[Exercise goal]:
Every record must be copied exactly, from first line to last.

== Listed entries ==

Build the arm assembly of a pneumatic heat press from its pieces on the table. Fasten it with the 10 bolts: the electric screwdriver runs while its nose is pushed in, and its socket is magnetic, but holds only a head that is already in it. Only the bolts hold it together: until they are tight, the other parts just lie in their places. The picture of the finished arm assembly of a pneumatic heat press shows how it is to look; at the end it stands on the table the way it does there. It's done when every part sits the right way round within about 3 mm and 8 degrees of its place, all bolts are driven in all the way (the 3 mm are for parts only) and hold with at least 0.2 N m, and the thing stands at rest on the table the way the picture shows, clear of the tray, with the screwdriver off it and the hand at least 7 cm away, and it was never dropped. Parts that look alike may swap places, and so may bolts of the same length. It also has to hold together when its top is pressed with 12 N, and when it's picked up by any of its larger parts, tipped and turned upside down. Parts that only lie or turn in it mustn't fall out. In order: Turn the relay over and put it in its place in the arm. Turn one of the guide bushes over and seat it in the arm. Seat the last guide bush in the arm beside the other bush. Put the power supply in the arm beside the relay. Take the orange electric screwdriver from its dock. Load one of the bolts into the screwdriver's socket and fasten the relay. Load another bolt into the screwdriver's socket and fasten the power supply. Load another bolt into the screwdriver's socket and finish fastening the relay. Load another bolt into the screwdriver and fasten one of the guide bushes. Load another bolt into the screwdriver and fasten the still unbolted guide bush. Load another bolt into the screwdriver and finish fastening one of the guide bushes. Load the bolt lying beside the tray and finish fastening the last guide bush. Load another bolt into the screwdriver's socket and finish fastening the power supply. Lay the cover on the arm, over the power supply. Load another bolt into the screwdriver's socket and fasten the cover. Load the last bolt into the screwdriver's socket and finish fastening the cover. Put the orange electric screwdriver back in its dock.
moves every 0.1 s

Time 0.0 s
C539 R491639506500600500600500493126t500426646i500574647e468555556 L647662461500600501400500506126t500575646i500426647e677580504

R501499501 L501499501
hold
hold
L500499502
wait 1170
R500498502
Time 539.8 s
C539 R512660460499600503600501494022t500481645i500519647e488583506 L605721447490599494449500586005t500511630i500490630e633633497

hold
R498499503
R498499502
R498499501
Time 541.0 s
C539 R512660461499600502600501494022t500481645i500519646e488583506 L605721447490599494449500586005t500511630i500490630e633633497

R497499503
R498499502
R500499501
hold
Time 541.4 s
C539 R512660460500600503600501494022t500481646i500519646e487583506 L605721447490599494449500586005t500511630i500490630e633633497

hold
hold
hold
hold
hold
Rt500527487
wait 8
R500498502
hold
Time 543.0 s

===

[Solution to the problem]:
Build the arm assembly of a pneumatic heat press from its pieces on the table. Fasten it with the 10 bolts: the electric screwdriver runs while its nose is pushed in, and its socket is magnetic, but holds only a head that is already in it. Only the bolts hold it together: until they are tight, the other parts just lie in their places. The picture of the finished arm assembly of a pneumatic heat press shows how it is to look; at the end it stands on the table the way it does there. It's done when every part sits the right way round within about 3 mm and 8 degrees of its place, all bolts are driven in all the way (the 3 mm are for parts only) and hold with at least 0.2 N m, and the thing stands at rest on the table the way the picture shows, clear of the tray, with the screwdriver off it and the hand at least 7 cm away, and it was never dropped. Parts that look alike may swap places, and so may bolts of the same length. It also has to hold together when its top is pressed with 12 N, and when it's picked up by any of its larger parts, tipped and turned upside down. Parts that only lie or turn in it mustn't fall out. In order: Turn the relay over and put it in its place in the arm. Turn one of the guide bushes over and seat it in the arm. Seat the last guide bush in the arm beside the other bush. Put the power supply in the arm beside the relay. Take the orange electric screwdriver from its dock. Load one of the bolts into the screwdriver's socket and fasten the relay. Load another bolt into the screwdriver's socket and fasten the power supply. Load another bolt into the screwdriver's socket and finish fastening the relay. Load another bolt into the screwdriver and fasten one of the guide bushes. Load another bolt into the screwdriver and fasten the still unbolted guide bush. Load another bolt into the screwdriver and finish fastening one of the guide bushes. Load the bolt lying beside the tray and finish fastening the last guide bush. Load another bolt into the screwdriver's socket and finish fastening the power supply. Lay the cover on the arm, over the power supply. Load another bolt into the screwdriver's socket and fasten the cover. Load the last bolt into the screwdriver's socket and finish fastening the cover. Put the orange electric screwdriver back in its dock.
moves every 0.1 s

Time 0.0 s
C539 R491639506500600500600500493126t500426646i500574647e468555556 L647662461500600501400500506126t500575646i500426647e677580504

R501499501 L501499501
hold
hold
L500499502
wait 1170
R500498502
Time 539.8 s
C539 R512660460499600503600501494022t500481645i500519647e488583506 L605721447490599494449500586005t500511630i500490630e633633497

hold
R498499503
R498499502
R498499501
Time 541.0 s
C539 R512660461499600502600501494022t500481645i500519646e488583506 L605721447490599494449500586005t500511630i500490630e633633497

R497499503
R498499502
R500499501
hold
Time 541.4 s
C539 R512660460500600503600501494022t500481646i500519646e487583506 L605721447490599494449500586005t500511630i500490630e633633497

hold
hold
hold
hold
hold
Rt500527487
wait 8
R500498502
hold
Time 543.0 s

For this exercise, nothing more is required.